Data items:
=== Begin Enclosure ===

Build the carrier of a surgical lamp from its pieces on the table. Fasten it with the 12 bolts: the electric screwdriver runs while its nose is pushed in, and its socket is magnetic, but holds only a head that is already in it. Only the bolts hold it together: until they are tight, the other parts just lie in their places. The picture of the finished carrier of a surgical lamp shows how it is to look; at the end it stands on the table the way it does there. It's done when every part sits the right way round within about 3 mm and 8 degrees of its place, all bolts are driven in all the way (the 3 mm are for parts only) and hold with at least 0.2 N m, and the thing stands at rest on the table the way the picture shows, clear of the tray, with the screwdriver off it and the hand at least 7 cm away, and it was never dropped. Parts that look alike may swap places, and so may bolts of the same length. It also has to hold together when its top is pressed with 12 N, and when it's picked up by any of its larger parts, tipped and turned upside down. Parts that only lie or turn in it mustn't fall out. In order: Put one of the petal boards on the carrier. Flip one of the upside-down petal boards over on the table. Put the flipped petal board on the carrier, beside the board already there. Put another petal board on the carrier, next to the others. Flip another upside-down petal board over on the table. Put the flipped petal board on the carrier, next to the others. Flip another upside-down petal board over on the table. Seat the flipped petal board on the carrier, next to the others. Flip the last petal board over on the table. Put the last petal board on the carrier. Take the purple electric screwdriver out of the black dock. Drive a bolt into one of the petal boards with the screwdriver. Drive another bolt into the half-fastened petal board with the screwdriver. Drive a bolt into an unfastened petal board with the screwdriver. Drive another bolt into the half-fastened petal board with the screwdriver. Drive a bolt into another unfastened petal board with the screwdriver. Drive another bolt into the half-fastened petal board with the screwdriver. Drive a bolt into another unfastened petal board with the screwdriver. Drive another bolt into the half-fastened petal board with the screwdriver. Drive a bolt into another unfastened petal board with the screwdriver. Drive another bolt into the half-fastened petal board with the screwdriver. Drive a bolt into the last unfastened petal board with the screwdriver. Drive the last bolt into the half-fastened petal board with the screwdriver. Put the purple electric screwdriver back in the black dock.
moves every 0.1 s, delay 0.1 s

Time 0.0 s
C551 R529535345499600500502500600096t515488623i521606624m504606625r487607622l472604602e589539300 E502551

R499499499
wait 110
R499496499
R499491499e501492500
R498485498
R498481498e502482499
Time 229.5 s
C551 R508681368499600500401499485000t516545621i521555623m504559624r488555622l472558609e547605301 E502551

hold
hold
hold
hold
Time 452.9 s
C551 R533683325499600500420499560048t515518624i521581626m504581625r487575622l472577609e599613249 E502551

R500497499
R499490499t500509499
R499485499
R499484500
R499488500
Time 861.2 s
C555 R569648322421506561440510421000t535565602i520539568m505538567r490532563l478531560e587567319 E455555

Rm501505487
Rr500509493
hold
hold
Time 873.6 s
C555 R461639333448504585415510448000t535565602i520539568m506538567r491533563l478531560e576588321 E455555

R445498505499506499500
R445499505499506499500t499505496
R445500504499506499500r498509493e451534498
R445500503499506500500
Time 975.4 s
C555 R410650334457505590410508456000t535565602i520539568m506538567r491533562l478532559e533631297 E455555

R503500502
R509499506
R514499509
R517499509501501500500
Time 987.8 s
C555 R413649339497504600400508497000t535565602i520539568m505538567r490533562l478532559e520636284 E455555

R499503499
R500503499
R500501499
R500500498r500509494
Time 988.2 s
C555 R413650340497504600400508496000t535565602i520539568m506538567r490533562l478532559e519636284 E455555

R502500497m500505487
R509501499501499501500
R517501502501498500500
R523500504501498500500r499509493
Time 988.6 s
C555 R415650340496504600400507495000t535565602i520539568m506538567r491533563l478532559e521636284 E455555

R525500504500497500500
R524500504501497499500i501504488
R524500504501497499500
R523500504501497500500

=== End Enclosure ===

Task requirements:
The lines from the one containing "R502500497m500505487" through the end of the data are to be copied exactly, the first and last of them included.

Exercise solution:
R502500497m500505487
R509501499501499501500
R517501502501498500500
R523500504501498500500r499509493
Time 988.6 s
C555 R415650340496504600400507495000t535565602i520539568m506538567r491533563l478532559e521636284 E455555

R525500504500497500500
R524500504501497499500i501504488
R524500504501497499500
R523500504501497500500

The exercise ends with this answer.